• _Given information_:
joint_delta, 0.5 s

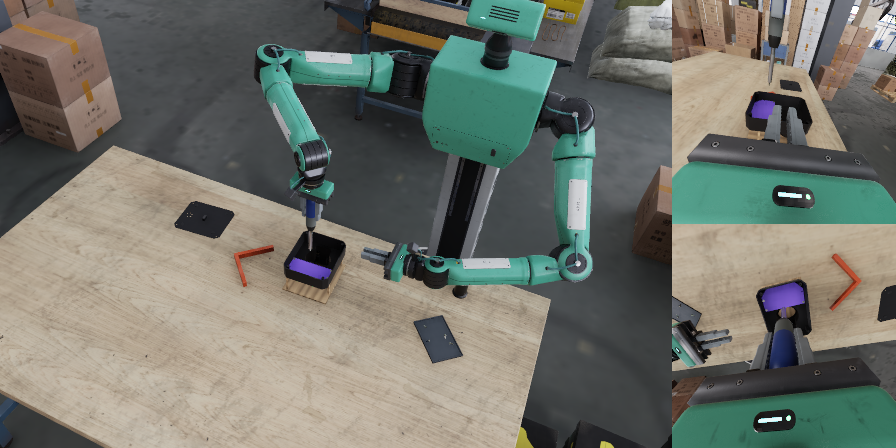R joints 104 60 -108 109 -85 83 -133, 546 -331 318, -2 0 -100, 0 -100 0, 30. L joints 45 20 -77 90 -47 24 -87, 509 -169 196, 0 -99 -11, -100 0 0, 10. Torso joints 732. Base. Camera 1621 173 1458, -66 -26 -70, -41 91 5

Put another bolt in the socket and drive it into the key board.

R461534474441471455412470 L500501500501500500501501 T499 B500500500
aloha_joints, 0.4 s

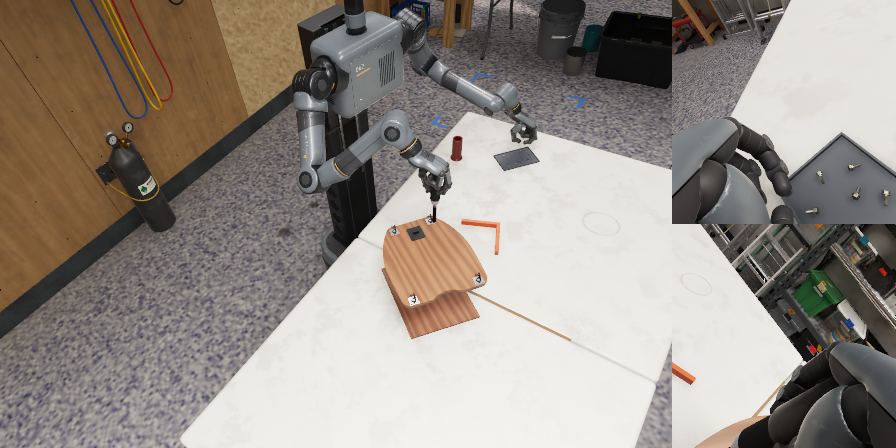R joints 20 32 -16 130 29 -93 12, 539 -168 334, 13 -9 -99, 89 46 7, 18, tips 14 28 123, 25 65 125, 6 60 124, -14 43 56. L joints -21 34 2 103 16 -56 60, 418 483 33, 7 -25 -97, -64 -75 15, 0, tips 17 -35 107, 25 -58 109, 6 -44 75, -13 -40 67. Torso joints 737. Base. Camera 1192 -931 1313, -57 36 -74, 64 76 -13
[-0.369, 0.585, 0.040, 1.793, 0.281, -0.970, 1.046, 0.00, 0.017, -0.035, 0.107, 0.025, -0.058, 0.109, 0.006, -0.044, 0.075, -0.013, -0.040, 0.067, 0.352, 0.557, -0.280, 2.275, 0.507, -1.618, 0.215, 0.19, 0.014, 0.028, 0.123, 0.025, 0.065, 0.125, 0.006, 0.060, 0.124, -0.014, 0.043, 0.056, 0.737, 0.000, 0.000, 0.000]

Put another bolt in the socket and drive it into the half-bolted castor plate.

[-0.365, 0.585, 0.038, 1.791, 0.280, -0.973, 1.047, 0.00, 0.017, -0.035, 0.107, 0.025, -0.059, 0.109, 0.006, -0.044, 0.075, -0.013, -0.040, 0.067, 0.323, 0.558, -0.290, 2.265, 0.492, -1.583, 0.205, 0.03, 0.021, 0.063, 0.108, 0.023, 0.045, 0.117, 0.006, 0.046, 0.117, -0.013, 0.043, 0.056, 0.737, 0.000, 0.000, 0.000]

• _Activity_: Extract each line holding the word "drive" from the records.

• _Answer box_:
Put another bolt in the socket and drive it into the key board.
Put another bolt in the socket and drive it into the half-bolted castor plate.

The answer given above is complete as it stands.